Section: Research Program

Multi-scale modeling of the immune response

The main objective of this part is to develop models that make it possible to investigate the dynamics of the adaptive CD8 T cell immune response, and in particular to focus on the consequences of early molecular events on the cellular dynamics few days or weeks later: this would help developing predictive tools of the immune response in order to facilitate vaccine development and reduce costs. This work requires a close and intensive collaboration with immunologist partners.

We recently published a model of the CD8 T cell immune response characterizing differentiation stages, identified by biomarkers, able to predict the quantity of memory cells from early measurements ([17]). In parallel, we improved our multiscale model of the CD8 T cell immune response, by implementing a full differentiation scheme, from naïve to memory cells, based on a limited set of genes and transcription factors.

Our first task will be to infer an appropriate gene regulatory network (GRN) using single cell data analysis (generate transcriptomics data of the CD8 T cell response to diverse pathogens), the previous biomarkers we identified and associated to differentiation stages, as well as piecewise-deterministic Markov processes (Ulysse Herbach's PhD thesis, ongoing).

Our second task will be to update our multiscale model by first implementing the new differentiation scheme we identified ([17]), and second by embedding CD8 T cells with the GRN obtained in our first task (see above). This will lead to a multi-scale model incorporating description of the CD8 T cell immune response both at the molecular and the cellular levels (Simon Girel's PhD thesis, ongoing).

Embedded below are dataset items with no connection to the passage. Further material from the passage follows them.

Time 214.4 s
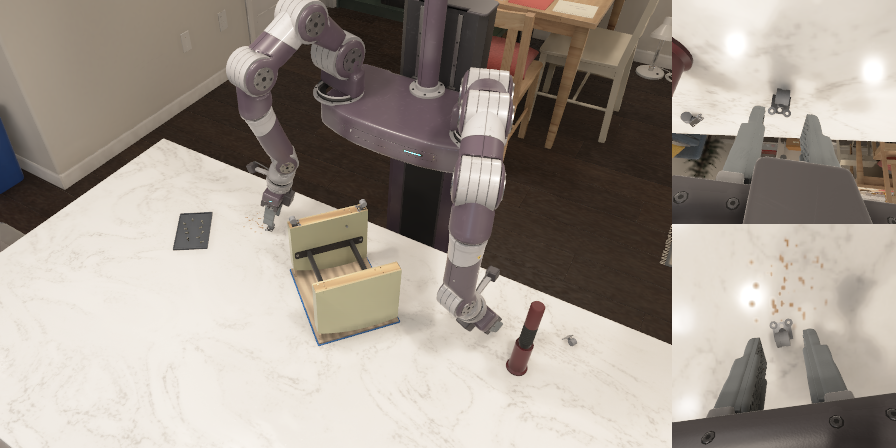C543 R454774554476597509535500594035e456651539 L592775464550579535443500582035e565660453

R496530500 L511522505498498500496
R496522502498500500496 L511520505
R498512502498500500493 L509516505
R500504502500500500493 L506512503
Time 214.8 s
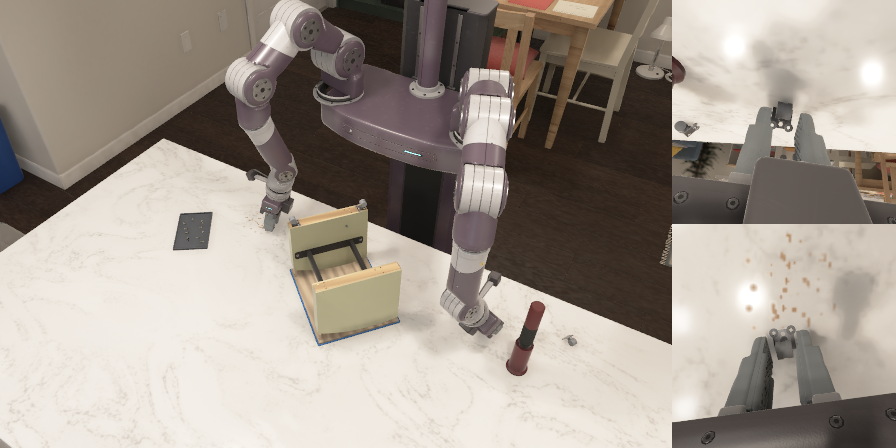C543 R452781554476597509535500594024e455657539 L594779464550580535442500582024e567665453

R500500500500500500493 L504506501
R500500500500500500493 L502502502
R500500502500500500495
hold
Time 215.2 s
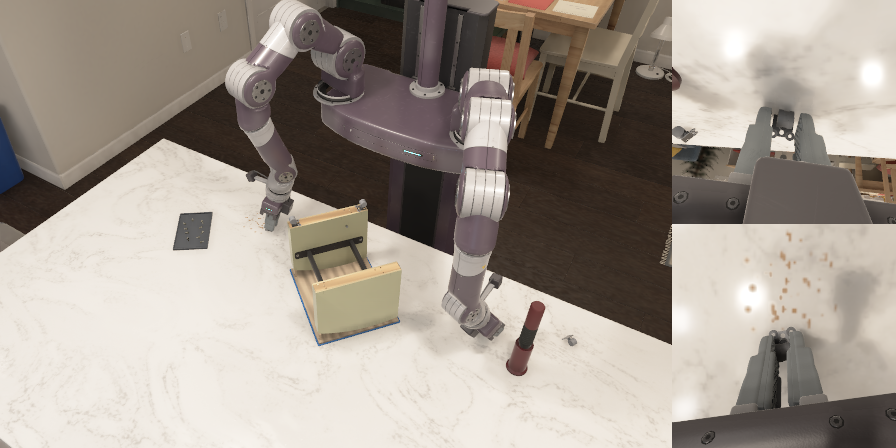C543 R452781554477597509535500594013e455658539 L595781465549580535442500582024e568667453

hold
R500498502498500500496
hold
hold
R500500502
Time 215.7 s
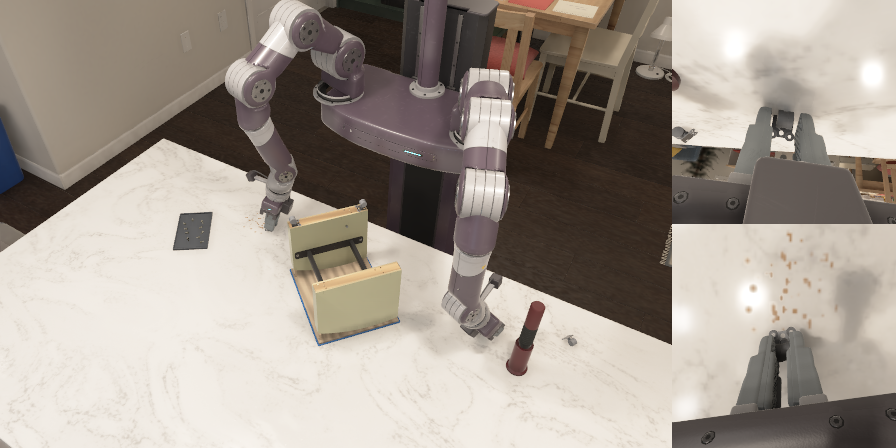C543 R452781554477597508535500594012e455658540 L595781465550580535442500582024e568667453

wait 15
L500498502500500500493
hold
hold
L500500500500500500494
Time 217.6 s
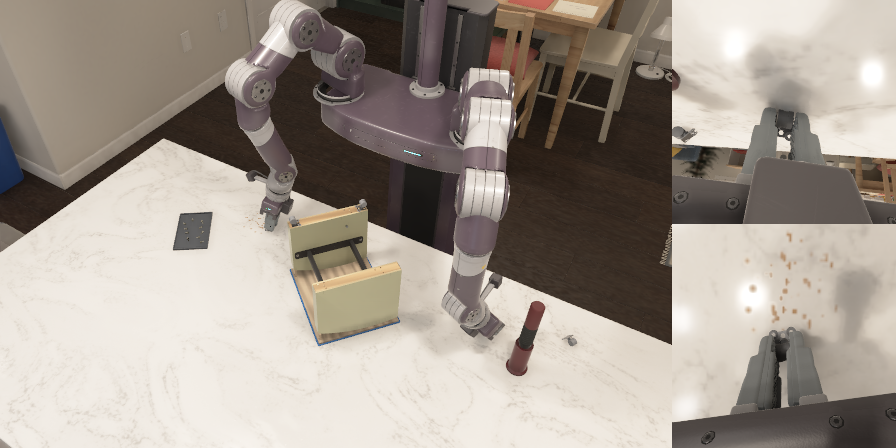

In order to further develop our multiscale model, we will consider an agent-based approach for the description of the cellular dynamics. Yet, such models, coupled to continuous models describing GRN dynamics, are computationally expensive, so we will focus on alternative strategies, in particular on descriptions of the cellular dynamics through both continuous and discrete models, efficiently coupled. Using discrete models for low cell numbers and continuous (partial differential equations) models for large cell numbers, with appropriate coupling strategies, can lead to faster numerical simulations, and consequently can allow performing intense parameter estimation procedures that are necessary to validate models by confronting them to experimental data, both at the molecular and cellular scales.

The final objective will be to capture CD8 T cell responses in different immunization contexts (different pathogens, tumor) and to predict cellular outcomes from molecular events.